Although the report gave a mixed reading on the factory
sector, analysts said upward revisions to a host of categories
in March were a sign of strength in the manufacturing-led
recovery that started in the second half of last year.

They also implied first-quarter growth figures could be
revised higher when the government publishes its second
estimate on gross domestic product on Thursday.


The reports helped markets to shift focus away from
Europe’s debt woes. U.S. stocks (Read more about the stock market today. ) rose, with homebuilder shares
posting hefty gains. U.S. government debt prices fell, while
the dollar rose for a third straight session versus the euro.

Luxury homebuilder Toll Brothers Inc (TOL.N: ) reported a
smaller quarterly loss and said consumer demand was now picking
up. [ID:nN26175992]. Its shares were up nearly 3 percent.

“The data demonstrate that, despite the fiscal meltdown in
Europe, the recovery in the U.S. is still gathering momentum,”
said Paul Ashworth, senior U.S. economist at Capital Economics
in Toronto.

“Increasingly, signs are emerging that private domestic
demand might just be robust enough to survive Europe’s woes,
the removal of the fiscal stimulus and a renewed housing
downturn, without economic growth slowing too drastically.”

Home sales are expected to ebb in the aftermath of the tax
credit before trending higher toward the end of the year.
Buyers had to sign contracts by April 30 and close on the home
by the end of June to qualify for the federal tax credit.

New home sales are measured at contract signing. Sales of
previously owned homes are recorded at contract closing and are
expected to rise through June when the tax credit ends.

Analysts said a strengthening labor market, affordable
house prices and low mortgage rates would support the housing
market, whose collapse was the main trigger of the longest and
deepest recession since the 1930s.

“The market is absolutely starting to recover, but I think
what will happen for the year will be a very steady, slow
increase,” said Mitchell Hochberg, principal at Madden Real
Estate Ventures in New York.

“What you will see at least in May and June is a little bit
of a decline because of accelerated sales in March and April.”

Despite the jump in sales last month, the median sale price
for a new home dropped a record 9.7 percent from March to
$198,400, the lowest since December 2003.

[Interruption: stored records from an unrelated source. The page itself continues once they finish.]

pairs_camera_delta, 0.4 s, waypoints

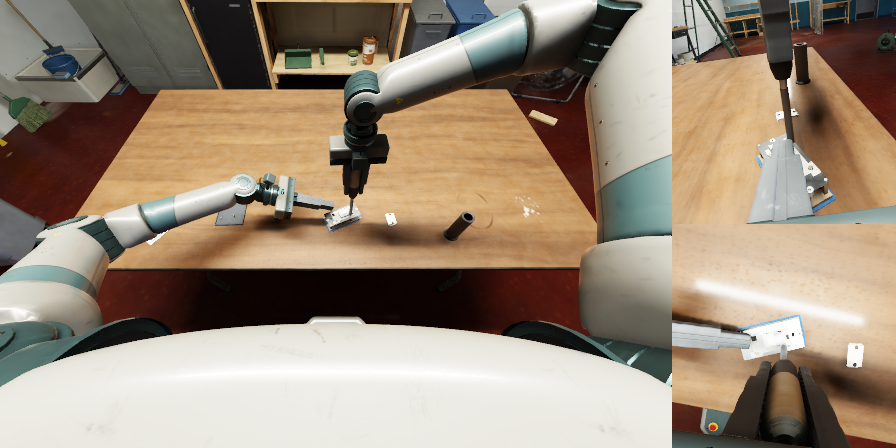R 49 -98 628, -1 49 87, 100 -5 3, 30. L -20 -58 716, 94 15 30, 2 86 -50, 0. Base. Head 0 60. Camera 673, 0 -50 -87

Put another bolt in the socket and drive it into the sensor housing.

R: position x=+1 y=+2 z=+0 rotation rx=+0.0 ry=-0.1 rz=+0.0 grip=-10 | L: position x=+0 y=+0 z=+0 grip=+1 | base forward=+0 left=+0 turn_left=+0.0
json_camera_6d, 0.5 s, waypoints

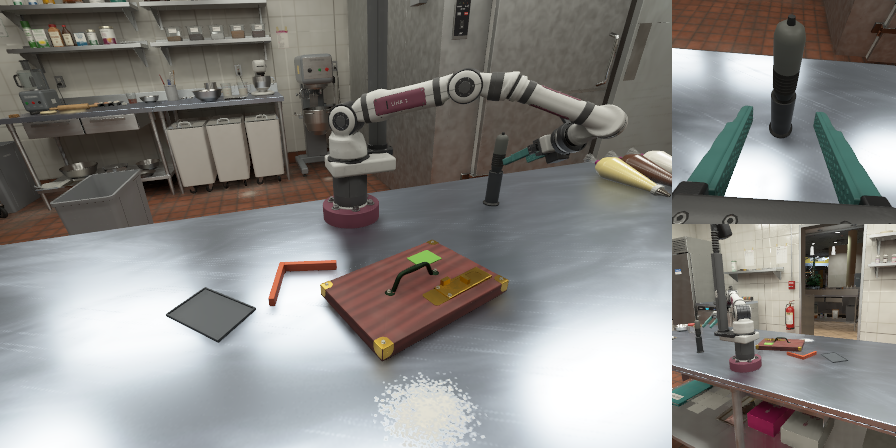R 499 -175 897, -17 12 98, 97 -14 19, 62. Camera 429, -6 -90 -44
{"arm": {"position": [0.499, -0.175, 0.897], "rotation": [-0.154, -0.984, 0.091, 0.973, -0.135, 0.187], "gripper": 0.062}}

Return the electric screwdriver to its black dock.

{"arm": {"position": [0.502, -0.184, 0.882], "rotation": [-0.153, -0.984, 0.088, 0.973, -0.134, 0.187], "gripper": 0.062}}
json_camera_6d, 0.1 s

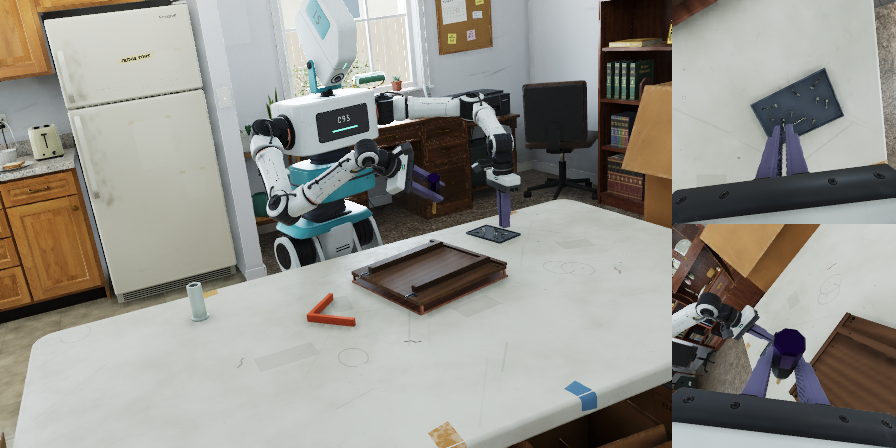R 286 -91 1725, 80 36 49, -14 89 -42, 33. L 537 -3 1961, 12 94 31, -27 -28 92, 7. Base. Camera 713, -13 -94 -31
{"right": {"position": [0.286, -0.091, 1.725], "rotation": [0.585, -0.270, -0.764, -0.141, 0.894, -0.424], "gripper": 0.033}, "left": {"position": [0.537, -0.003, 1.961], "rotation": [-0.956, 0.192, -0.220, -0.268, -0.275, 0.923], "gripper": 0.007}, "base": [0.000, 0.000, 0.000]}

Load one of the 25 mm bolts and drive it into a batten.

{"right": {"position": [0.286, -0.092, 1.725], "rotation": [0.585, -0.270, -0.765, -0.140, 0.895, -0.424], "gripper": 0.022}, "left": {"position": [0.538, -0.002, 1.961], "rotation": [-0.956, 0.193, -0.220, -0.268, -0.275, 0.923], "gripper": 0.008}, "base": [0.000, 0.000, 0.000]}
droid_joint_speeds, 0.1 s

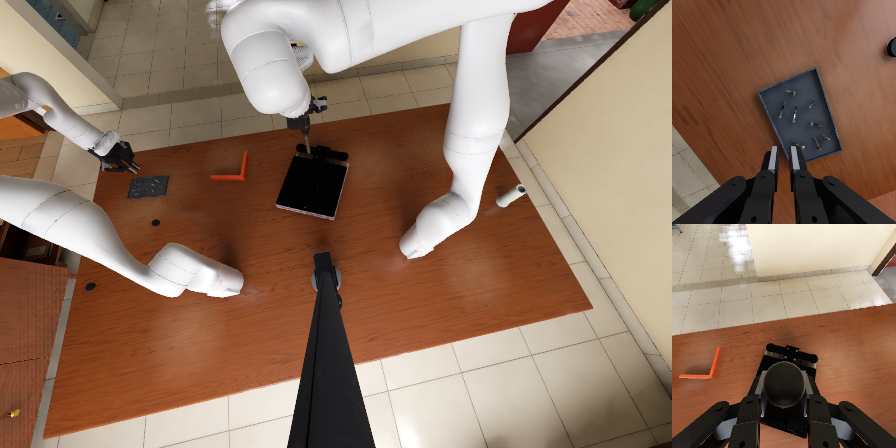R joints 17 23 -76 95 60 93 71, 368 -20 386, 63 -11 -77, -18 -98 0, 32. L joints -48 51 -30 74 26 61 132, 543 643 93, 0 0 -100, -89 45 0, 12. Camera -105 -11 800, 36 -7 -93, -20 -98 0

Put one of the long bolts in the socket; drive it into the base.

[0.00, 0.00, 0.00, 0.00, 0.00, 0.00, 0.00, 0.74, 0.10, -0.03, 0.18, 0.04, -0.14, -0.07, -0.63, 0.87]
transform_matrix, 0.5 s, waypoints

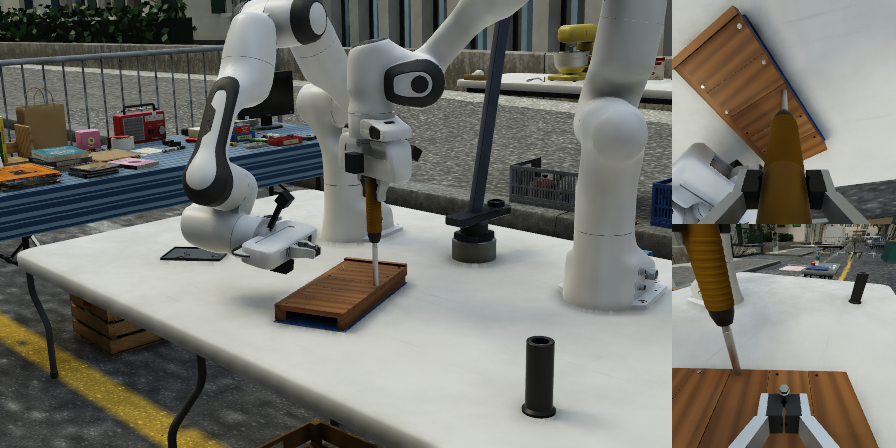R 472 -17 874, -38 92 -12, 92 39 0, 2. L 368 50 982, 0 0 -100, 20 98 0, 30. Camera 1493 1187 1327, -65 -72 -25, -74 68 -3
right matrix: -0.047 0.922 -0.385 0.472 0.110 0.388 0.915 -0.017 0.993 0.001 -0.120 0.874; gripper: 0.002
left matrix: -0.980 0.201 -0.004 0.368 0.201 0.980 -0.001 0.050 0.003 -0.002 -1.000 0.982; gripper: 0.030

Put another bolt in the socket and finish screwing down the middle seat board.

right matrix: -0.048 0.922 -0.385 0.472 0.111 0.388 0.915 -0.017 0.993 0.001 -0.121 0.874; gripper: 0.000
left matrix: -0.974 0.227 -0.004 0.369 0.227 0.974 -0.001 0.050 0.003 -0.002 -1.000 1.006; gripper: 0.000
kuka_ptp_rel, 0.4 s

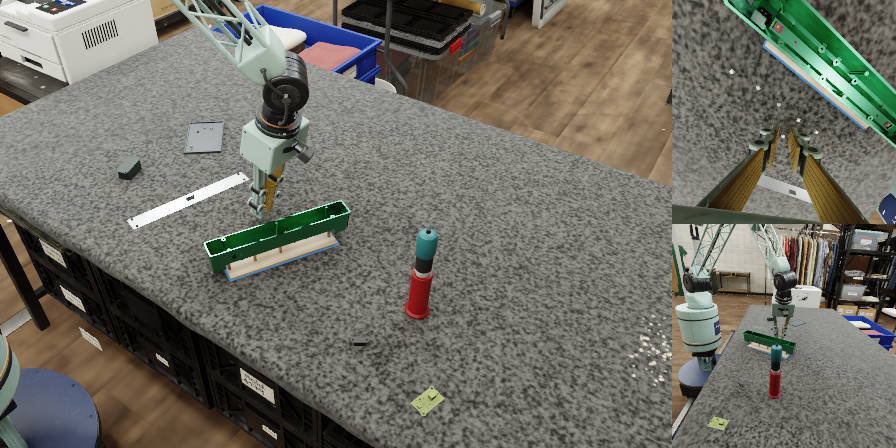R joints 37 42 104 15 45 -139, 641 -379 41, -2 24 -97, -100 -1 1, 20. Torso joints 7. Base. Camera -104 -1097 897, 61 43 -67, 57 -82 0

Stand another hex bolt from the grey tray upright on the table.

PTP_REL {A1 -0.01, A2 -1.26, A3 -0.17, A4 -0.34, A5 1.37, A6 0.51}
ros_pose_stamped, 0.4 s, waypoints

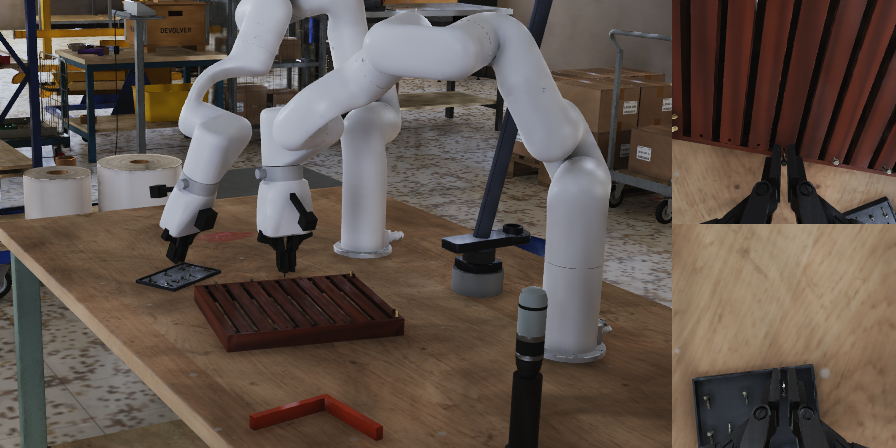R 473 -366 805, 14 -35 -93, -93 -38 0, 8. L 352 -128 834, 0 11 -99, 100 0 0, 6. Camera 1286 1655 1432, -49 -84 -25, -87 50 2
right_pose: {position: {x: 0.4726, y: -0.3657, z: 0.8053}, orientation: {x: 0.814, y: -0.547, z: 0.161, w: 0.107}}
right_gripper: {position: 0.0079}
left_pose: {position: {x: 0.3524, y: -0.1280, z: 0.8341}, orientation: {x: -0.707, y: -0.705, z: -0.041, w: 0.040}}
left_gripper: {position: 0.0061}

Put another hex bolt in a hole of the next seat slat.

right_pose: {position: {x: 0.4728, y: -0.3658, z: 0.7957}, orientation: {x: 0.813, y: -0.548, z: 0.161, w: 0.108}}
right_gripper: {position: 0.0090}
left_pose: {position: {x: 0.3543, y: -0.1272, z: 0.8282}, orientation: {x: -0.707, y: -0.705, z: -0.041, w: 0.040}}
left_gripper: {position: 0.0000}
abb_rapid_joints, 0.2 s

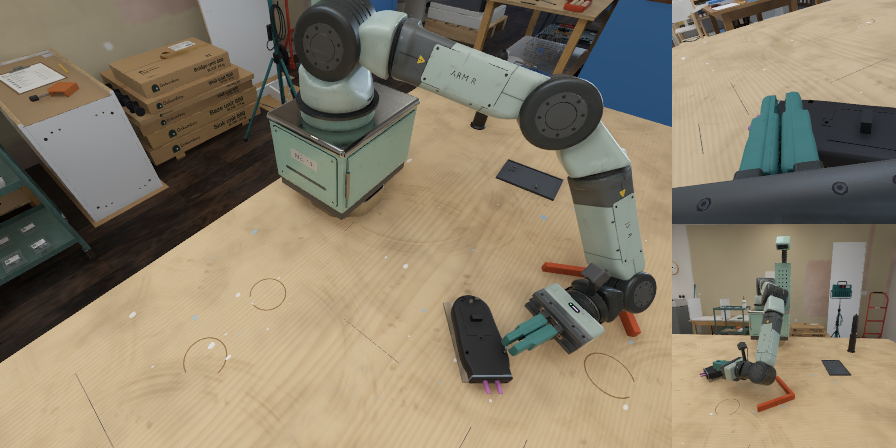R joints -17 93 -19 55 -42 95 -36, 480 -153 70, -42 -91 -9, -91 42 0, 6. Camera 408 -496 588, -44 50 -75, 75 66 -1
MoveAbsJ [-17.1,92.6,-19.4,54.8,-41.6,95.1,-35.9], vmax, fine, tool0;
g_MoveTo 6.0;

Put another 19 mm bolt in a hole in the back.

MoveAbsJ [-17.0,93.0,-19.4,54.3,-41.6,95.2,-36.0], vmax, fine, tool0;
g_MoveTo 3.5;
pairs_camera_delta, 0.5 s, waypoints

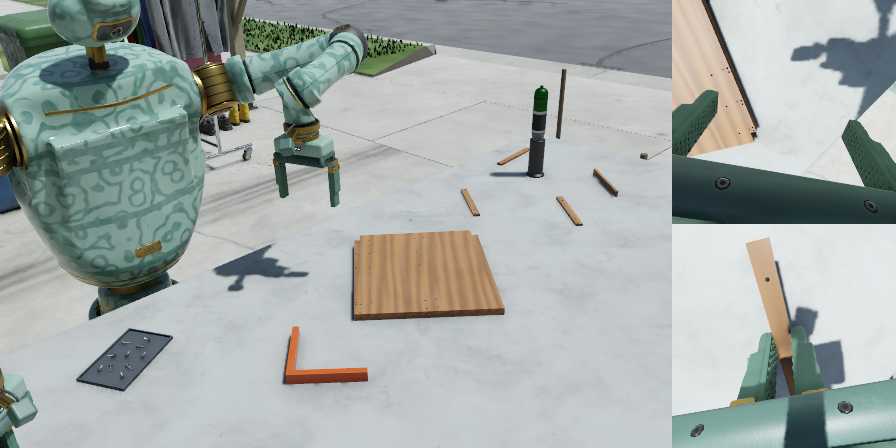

However, the blow from slumping house prices was softened
by a record drop in the supply of homes on the market to the
lowest level since October 1968. Last month’s sales pace left
homes available for sale at 5.0 months supply, the lowest since
December 2005, compared with 6.2 months in March.


Durable goods orders graphic: http://r.reuters.com/duf56k

New home sales graphic: http://r.reuters.com/xyj56k
Investment Basics

(Reporting by Lucia Mutikani; Editing by Kenneth Barry)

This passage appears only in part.